If you ask one person what they think of your new site, that would be a very poor sample size, obviously. Even asking 25 people might be too small a size to get significant results.

In any experiment, there is an element of what is called “error.” This word in science does not have the meaning as it does in the rest of the world as “mistake.” Rather, it means that the data we collect will always have a bit of uncertainty around it. This is perfectly alright and natural part of conducting science. But we do have to account for it.

One way of reducing the uncertainty in an experiment is to increase the sample size. To fully explain why would be to drag you through a crash course in error analysis, which I won’t do (unless of course, you want to talk about it, because it’s awesome!). Suffice it to say that the more times you sample, the less significant the uncertainty in any single sample. Thus, overall, your uncertainty is lower. In the pendulum experiment from earlier, we might measure a single period, which would have a certain value of uncertainty. But if we were to measure 20 periods and divide by 20 to get a single period, the uncertainty would also be reduced by dividing by 20.

The same idea maps across to digital sampling. The more times you repeat a test, the less likely you are to be picking up on any kind of uncertainty in the data. You’ll also further reduce any inherent bias if you ask more people. There’s more of a chance of true randomness and more significant results.

3. Blocking

Blocking is a means of accounting for certain biases that may be found in any group to still maintain randomness in your sampling. The technique is to first divided up your groups into homogeneous brackets and then to conduct a randomized test within each group. That way, you can see trends within each group.

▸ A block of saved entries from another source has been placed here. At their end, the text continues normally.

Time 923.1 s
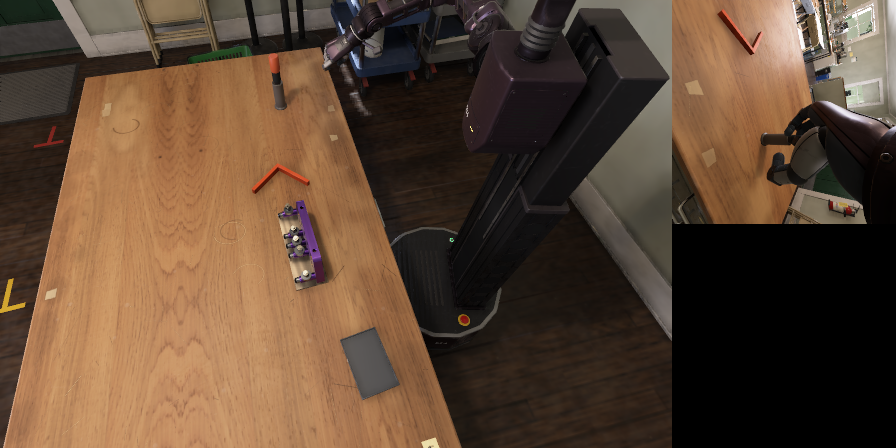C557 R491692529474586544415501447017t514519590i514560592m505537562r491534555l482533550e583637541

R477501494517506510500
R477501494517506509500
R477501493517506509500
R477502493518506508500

In the social sciences, this usually translates to age or gender, but in digital B2B marketing, you can apply blocking methods to your targeted personas.

If you’ve set up your gated content and subscription page with the appropriate questions, you probably have the persona information for each email address tagged in your database. With that information, you can conduct A/B tests within each group to see which subject line appeals to that persona over others.

Blocking is a way to gather even more information about a single variable.

All the Right Controls in All the Right Places

Once you have designed a robust experiment with controls in place and sampling accounted, put it out there to be tested—but for how long?

This is less of a one-answer-fits-all question. Websites may need more than a day to gather adequate data, but emails don’t last long in anyone’s mailbox (well, they do in mine, but that has nothing to do with the subject line verbiage). Knowing how long to leave a test up is a bit of an experiment in itself. Play around with it until you feel confident in your data.

After conducting your experiment, gather your data to see what the test has revealed. Keep an open mind at this point so that you don’t introduce your own bias into the mix. And be critical of what you find. Careful analysis is the final piece to the puzzle of a successful experiment.

If you want more examples on how to get amazing results from A/B testing, Behave is a great resource for understanding how to design and analyze A/B tests for your site.

They conduct monthly tests and share them with subscribers, delineating the whole process of how they got there, from the statement of the problem to hypothesis to results and analysis.

Multi-Factor Designs

After your analysis, you may find that you want to tweak something else. At this point, feel free to change more factors for subsequent tests.

Multi-factor experiments do not directly follow the scientific method, but they are useful for small revisions of a design. Your initial experiment that had the simpler A/B structure should have narrowed down the big changes that your channel required.

Now you can implement A/B/n testing which will reveal data about more factors and help you understand the relationship between elements in the channel. A multi-factor design is useful for refining the optimization of a channel.